1. **Replace the no-op callbacks** with a real persistence layer — [Bring your own storage](./byo-storage)
2. **Customize or replace the model executor** — [Bring your own LLM](./byo-llm)
3. **Equip your agent with capability functions** — [Bring your own tools](./byo-tools)
4. **Wire context injection** in `turnInputPipeline` — [Bring your own retrieval](./byo-retrieval)
5. **Enforce business rules and rate limiting** via middleware — [Wiring the Pipelines](./pipelines)

## `runner.run()` returns `Promise<void>`

A common point of failure is expecting `runner.run()` to return the assistant response. It does not. All outputs are pushed asynchronously through event emitters, so register listeners before `run()`.

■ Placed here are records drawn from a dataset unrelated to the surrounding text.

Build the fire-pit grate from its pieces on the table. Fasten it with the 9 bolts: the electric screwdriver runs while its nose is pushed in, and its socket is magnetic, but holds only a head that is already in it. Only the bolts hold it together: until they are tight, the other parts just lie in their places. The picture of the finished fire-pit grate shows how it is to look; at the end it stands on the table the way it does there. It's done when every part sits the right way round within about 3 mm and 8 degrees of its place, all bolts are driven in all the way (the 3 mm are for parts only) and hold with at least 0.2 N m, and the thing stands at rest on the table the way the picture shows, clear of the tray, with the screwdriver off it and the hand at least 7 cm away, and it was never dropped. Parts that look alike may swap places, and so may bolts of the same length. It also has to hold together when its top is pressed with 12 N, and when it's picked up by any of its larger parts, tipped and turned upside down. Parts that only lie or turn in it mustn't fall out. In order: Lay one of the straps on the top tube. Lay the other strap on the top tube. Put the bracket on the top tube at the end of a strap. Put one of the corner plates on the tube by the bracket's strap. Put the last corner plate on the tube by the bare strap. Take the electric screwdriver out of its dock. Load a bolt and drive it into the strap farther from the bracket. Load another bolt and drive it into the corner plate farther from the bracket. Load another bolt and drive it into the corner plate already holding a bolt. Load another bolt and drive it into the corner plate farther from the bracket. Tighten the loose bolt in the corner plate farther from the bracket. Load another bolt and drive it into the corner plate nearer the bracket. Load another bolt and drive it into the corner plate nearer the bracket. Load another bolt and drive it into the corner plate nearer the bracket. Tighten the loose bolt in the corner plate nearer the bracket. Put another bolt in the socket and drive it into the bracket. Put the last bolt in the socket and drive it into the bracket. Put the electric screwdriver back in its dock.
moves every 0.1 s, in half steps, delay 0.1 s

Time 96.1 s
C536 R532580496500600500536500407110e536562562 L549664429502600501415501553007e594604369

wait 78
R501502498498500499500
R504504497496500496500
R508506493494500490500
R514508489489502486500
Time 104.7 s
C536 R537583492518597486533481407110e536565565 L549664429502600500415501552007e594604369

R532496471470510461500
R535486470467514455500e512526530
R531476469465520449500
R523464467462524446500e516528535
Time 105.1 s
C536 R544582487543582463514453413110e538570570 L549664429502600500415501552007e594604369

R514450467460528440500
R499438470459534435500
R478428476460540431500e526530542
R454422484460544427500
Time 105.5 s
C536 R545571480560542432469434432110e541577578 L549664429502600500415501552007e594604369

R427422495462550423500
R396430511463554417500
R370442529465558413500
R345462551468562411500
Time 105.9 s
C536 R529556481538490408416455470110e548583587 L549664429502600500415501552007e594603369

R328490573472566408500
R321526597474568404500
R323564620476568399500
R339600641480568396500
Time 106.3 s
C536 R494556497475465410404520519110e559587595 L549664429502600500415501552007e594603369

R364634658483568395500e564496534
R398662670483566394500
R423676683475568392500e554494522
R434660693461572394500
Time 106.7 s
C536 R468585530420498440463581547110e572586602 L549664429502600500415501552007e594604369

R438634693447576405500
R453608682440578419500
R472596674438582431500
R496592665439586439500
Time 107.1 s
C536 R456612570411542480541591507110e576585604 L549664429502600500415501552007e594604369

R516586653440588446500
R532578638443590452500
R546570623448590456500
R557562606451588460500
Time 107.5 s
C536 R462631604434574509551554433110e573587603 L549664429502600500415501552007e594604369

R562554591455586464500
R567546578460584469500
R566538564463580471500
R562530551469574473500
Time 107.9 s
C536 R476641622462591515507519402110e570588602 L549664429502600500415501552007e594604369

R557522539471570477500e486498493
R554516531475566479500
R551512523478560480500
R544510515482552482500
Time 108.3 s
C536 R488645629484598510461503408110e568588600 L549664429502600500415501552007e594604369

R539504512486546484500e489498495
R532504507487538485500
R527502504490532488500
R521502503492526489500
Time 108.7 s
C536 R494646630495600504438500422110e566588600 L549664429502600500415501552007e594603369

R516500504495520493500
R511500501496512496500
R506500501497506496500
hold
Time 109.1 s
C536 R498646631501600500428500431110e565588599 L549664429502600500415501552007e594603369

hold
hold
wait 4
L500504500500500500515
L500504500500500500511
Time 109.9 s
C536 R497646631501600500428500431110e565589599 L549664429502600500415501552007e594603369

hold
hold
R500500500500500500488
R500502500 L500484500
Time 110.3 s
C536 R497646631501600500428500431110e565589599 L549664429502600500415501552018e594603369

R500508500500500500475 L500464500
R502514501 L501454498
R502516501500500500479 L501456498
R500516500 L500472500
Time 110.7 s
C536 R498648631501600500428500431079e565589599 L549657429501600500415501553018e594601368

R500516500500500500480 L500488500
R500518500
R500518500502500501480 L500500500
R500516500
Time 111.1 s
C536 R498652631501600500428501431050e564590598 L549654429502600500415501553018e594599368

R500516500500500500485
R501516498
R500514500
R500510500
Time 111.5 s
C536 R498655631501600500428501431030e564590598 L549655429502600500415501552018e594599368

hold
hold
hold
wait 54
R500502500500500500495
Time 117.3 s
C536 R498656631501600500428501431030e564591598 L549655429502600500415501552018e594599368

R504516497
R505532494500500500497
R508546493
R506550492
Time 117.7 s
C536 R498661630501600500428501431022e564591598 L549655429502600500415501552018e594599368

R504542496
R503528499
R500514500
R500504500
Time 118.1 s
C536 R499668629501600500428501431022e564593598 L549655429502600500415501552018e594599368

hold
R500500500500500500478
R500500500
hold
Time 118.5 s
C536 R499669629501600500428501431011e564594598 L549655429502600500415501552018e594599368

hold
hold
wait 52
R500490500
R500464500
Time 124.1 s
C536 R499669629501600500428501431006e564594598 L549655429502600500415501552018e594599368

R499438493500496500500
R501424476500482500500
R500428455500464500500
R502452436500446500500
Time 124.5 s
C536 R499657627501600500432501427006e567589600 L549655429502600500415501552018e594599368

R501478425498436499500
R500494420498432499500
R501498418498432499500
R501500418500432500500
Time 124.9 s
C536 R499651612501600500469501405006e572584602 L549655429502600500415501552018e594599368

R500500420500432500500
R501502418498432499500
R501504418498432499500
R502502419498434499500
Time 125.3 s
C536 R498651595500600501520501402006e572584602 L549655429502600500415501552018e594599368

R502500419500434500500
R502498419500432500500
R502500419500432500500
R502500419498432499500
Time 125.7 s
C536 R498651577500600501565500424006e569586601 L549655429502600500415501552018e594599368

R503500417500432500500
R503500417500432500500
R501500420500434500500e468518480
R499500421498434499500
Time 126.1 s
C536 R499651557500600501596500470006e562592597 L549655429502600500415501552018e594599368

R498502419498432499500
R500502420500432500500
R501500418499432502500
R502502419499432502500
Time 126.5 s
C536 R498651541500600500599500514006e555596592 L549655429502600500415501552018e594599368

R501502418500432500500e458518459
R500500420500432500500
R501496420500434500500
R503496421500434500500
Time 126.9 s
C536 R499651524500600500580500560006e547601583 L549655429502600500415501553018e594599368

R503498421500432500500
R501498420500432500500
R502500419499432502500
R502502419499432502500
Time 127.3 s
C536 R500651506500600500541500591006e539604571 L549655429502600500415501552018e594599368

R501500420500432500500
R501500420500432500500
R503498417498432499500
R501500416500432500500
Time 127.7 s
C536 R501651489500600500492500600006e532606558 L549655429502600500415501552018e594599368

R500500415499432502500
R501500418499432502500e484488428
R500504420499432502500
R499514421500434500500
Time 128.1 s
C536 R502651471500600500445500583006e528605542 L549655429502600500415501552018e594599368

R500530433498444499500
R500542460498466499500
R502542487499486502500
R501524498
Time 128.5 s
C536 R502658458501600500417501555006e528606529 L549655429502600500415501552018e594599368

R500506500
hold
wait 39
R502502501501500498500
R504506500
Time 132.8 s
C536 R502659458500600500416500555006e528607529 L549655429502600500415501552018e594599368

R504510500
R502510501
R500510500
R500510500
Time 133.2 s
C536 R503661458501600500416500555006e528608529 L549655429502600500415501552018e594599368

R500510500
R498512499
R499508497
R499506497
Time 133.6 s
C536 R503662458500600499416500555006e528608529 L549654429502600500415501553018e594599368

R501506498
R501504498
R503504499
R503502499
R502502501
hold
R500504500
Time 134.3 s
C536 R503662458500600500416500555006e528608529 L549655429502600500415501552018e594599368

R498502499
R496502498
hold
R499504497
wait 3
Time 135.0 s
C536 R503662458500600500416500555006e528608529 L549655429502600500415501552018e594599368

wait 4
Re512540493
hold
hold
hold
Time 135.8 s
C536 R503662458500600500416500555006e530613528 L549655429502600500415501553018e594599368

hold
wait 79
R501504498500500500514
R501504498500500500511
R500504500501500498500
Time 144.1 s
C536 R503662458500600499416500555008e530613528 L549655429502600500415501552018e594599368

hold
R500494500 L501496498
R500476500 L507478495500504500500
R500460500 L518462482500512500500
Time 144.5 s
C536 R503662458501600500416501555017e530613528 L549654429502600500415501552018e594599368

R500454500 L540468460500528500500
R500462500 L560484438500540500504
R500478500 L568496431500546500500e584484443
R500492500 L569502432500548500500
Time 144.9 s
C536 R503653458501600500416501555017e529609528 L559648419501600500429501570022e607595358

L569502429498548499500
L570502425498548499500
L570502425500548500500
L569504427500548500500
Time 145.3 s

::: danger Register listeners before run()

```typescript
// CORRECT — the listener is ready before streaming starts.
runner.on('message', (chunk) => process.stdout.write(chunk.aDelta ?? ''))
await runner.run(rawCtx)

// WRONG — the turn may finish before this listener exists.
await runner.run(rawCtx)
runner.on('message', (chunk) => process.stdout.write(chunk.aDelta ?? ''))
```

:::

## Event reference for this assembly

| Bus | Event | When it fires |
| :--- | :--- | :--- |
| Functional (`runner.on`) | `message` | Emitted when text chunks are streamed via `helpers.reportMessage()` |
| Functional (`runner.on`) | `thought` | Emitted when reasoning steps are streamed via `helpers.reportThought()` |
| Functional (`runner.on`) | `toolCall` | Emitted during tool execution transitions via `helpers.reportToolCall()` |
| Observability (`runner.observe`) | `error` | Emitted for non-fatal turn pipeline errors and dispatch/executor failures. |
| Observability (`runner.observe`) | `turnStart` | Emitted when the runner initiates execution |
| Observability (`runner.observe`) | `turnEnd` | Emitted immediately after a turn finishes, regardless of success or failure |
| Observability (`runner.observe`) | `turnGateOpen` | Emitted when the turn gate opens |
| Observability (`runner.observe`) | `turnGateClosed` | Emitted when the turn gate closes |
| Observability (`runner.observe`) | `toolExecutionStart` | Emitted when tool execution begins |
| Observability (`runner.observe`) | `toolExecutionEnd` | Emitted when tool execution ends |
| Observability (`runner.observe`) | `dispatchStart` | Emitted when dispatch begins |
| Observability (`runner.observe`) | `dispatchEnd` | Emitted when dispatch ends |
| Observability (`runner.observe`) | `iterationStart` | Emitted when an execution-loop iteration begins |
| Observability (`runner.observe`) | `iterationEnd` | Emitted when an execution-loop iteration ends |
| Observability (`runner.observe`) | `log` | Emitted for runner log entries |

For an in-depth exploration of message schemas, error boundaries, and telemetry channels, refer to [Listening to the Assembly](./events).